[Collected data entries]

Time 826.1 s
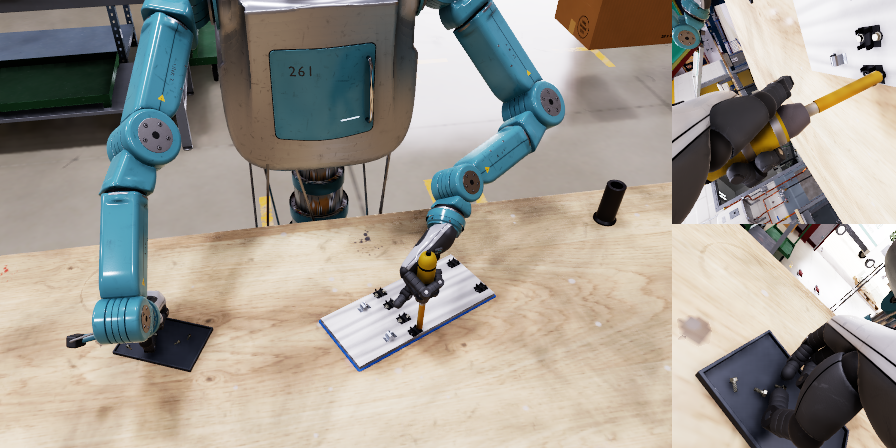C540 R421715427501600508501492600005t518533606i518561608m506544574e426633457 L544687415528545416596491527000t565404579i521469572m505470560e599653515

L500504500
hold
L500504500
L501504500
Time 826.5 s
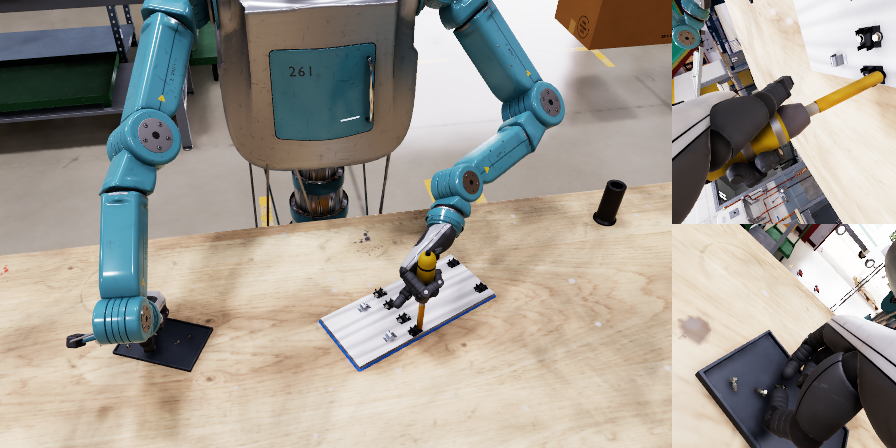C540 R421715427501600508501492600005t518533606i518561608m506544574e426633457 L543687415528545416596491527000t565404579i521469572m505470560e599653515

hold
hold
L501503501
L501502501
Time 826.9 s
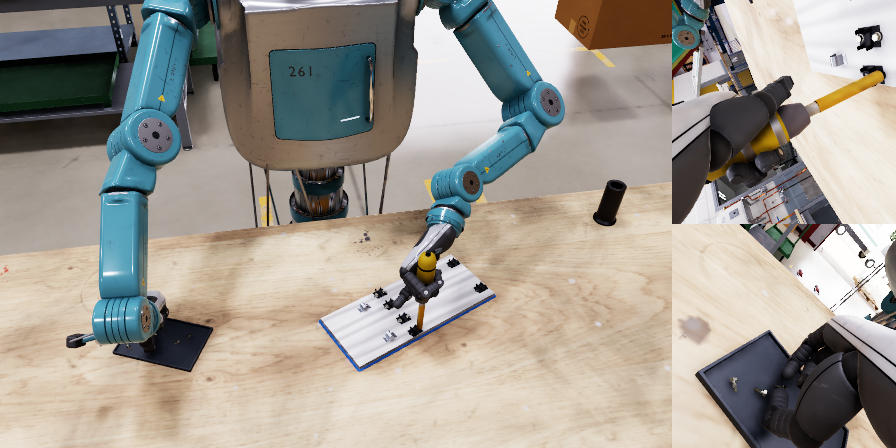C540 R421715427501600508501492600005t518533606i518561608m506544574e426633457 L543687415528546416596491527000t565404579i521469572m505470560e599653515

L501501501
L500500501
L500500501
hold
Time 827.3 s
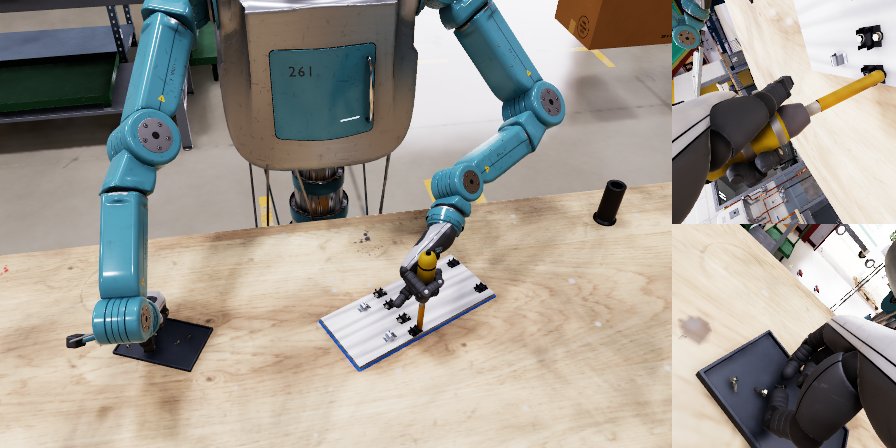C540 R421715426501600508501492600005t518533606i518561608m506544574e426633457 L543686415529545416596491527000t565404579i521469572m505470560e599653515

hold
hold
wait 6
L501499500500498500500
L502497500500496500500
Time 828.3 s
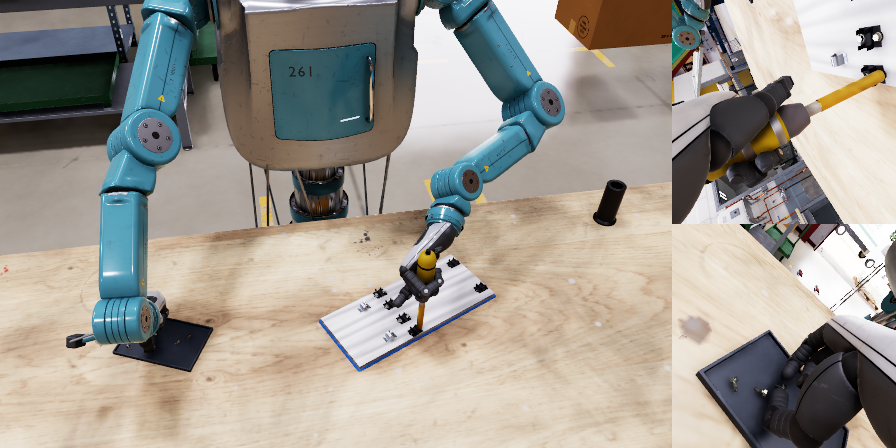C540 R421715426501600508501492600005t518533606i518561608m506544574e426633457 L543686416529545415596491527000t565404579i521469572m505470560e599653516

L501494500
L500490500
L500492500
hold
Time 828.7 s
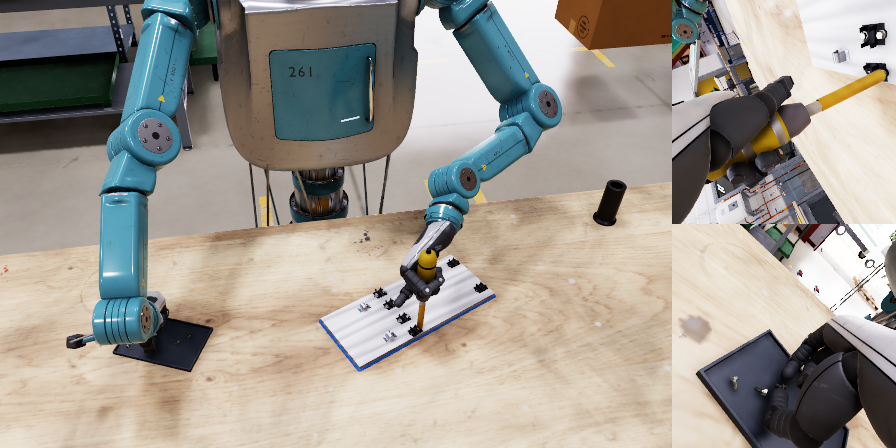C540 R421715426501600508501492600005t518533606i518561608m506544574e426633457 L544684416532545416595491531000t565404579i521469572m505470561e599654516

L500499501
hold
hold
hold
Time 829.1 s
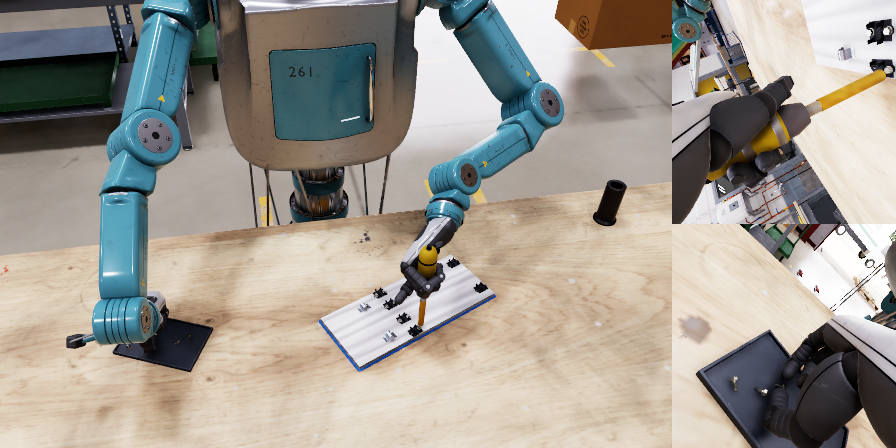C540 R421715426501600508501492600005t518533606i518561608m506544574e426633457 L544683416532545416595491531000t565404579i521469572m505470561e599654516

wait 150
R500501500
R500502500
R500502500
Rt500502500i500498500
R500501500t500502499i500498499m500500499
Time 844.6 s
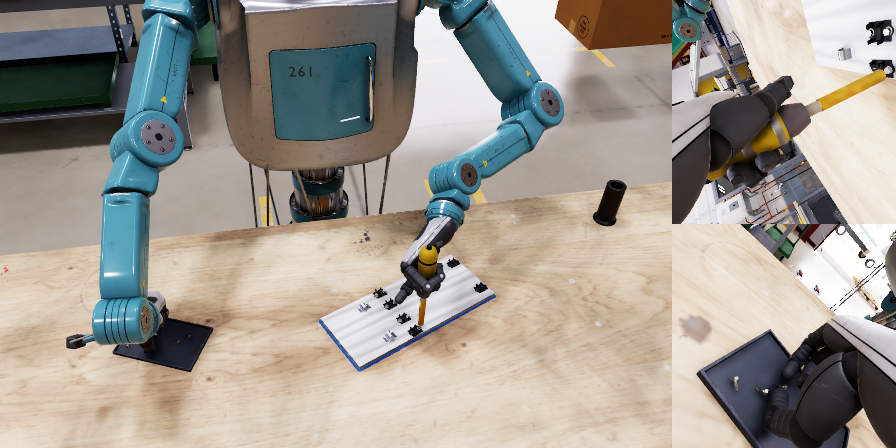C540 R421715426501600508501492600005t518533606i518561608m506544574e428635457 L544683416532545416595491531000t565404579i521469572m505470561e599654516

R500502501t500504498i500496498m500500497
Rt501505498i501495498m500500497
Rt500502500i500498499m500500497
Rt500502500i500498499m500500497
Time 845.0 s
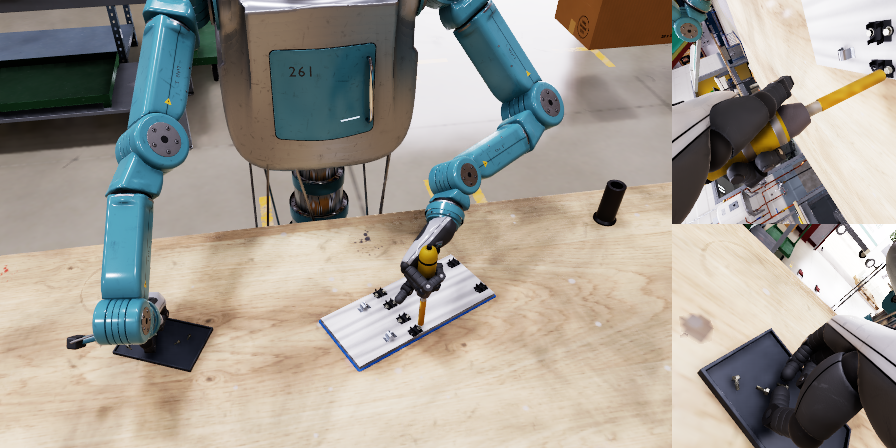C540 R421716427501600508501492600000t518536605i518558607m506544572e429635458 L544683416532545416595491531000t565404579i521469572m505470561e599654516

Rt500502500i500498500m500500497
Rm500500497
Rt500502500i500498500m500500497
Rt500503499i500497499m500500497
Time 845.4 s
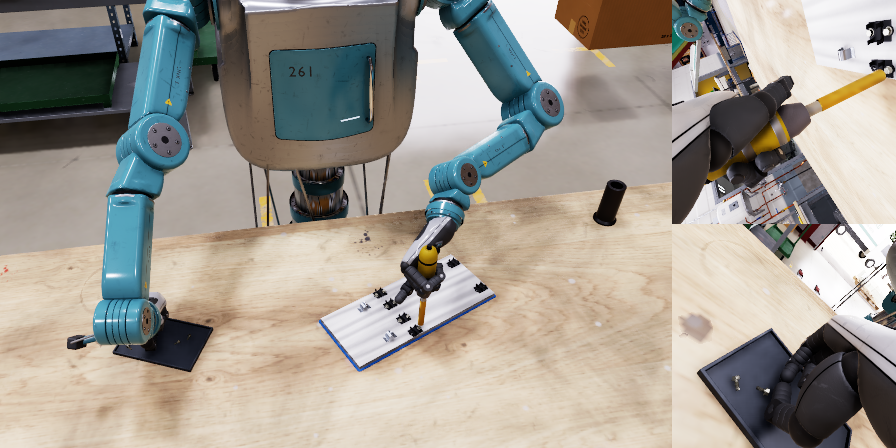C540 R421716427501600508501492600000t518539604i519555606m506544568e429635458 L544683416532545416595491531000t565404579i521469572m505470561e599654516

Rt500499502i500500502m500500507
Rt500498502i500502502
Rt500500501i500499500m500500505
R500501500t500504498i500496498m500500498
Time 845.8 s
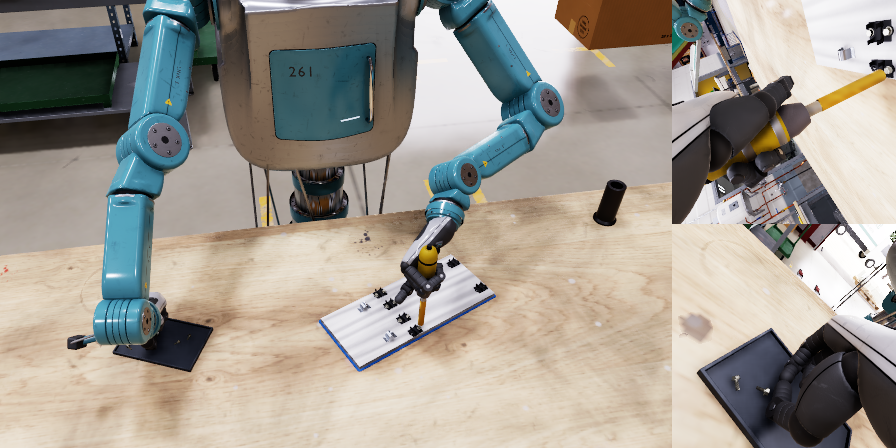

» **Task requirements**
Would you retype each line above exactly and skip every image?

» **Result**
Time 826.1 s
C540 R421715427501600508501492600005t518533606i518561608m506544574e426633457 L544687415528545416596491527000t565404579i521469572m505470560e599653515

L500504500
hold
L500504500
L501504500
Time 826.5 s
C540 R421715427501600508501492600005t518533606i518561608m506544574e426633457 L543687415528545416596491527000t565404579i521469572m505470560e599653515

hold
hold
L501503501
L501502501
Time 826.9 s
C540 R421715427501600508501492600005t518533606i518561608m506544574e426633457 L543687415528546416596491527000t565404579i521469572m505470560e599653515

L501501501
L500500501
L500500501
hold
Time 827.3 s
C540 R421715426501600508501492600005t518533606i518561608m506544574e426633457 L543686415529545416596491527000t565404579i521469572m505470560e599653515

hold
hold
wait 6
L501499500500498500500
L502497500500496500500
Time 828.3 s
C540 R421715426501600508501492600005t518533606i518561608m506544574e426633457 L543686416529545415596491527000t565404579i521469572m505470560e599653516

L501494500
L500490500
L500492500
hold
Time 828.7 s
C540 R421715426501600508501492600005t518533606i518561608m506544574e426633457 L544684416532545416595491531000t565404579i521469572m505470561e599654516

L500499501
hold
hold
hold
Time 829.1 s
C540 R421715426501600508501492600005t518533606i518561608m506544574e426633457 L544683416532545416595491531000t565404579i521469572m505470561e599654516

wait 150
R500501500
R500502500
R500502500
Rt500502500i500498500
R500501500t500502499i500498499m500500499
Time 844.6 s
C540 R421715426501600508501492600005t518533606i518561608m506544574e428635457 L544683416532545416595491531000t565404579i521469572m505470561e599654516

R500502501t500504498i500496498m500500497
Rt501505498i501495498m500500497
Rt500502500i500498499m500500497
Rt500502500i500498499m500500497
Time 845.0 s
C540 R421716427501600508501492600000t518536605i518558607m506544572e429635458 L544683416532545416595491531000t565404579i521469572m505470561e599654516

Rt500502500i500498500m500500497
Rm500500497
Rt500502500i500498500m500500497
Rt500503499i500497499m500500497
Time 845.4 s
C540 R421716427501600508501492600000t518539604i519555606m506544568e429635458 L544683416532545416595491531000t565404579i521469572m505470561e599654516

Rt500499502i500500502m500500507
Rt500498502i500502502
Rt500500501i500499500m500500505
R500501500t500504498i500496498m500500498
Time 845.8 s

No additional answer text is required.